The therapy was also assessed in TRAILBLAZER-ALZ-4, a randomized trial comparing treatment effects to aducanumab, the first approved antiamyloid therapy that was recently discontinued from market. After 6 months of treatment, 37.9% of donanemab-treated patients (n = 71) achieved amyloid clearance vs 1.6% of those on aducanumab (n = 69; P <.001). In the intermediate tau subpopulation, 38.5% of donanemab-treated patients vs 3.8% of aducanumab-treated patients achieved amyloid clearance (P = .008).

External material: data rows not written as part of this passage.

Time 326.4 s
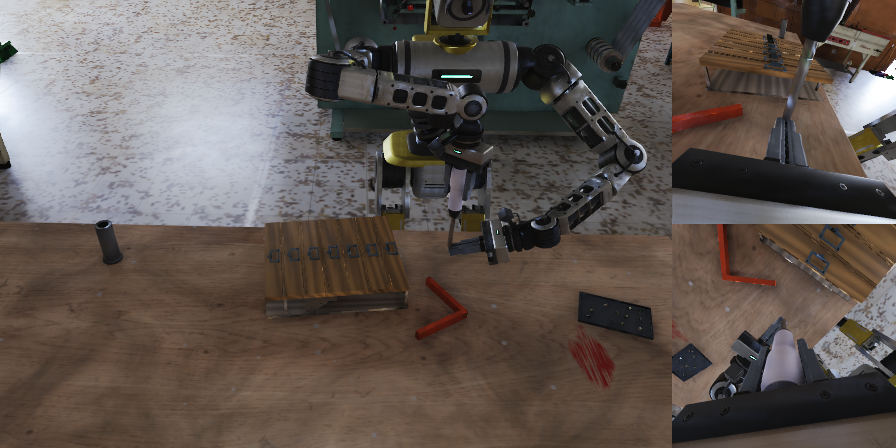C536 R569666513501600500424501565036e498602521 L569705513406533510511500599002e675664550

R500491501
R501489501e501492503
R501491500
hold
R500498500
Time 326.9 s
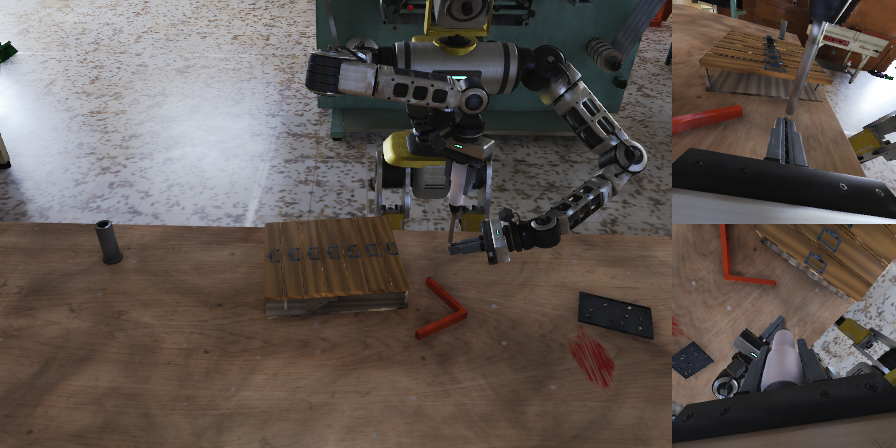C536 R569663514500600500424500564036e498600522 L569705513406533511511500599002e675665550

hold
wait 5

"This approval marks another step forward in evolving the standard of care for people living with Alzheimer's disease that will ultimately include an arsenal of novel treatments, providing much needed hope to the Alzheimer's community. As a physician, I am encouraged by the potential to stop treatment, which could reduce out-of-pocket costs and infusion burden for eligible patients," Howard Fillit, MD, cofounder and chief science officer at the Alzheimer's Drug Discovery Foundation, said a statement.1 "Diagnosing and treating Alzheimer sooner than we do today has the potential to meaningfully slow disease progression, giving patients invaluable time to maintain their independence for longer."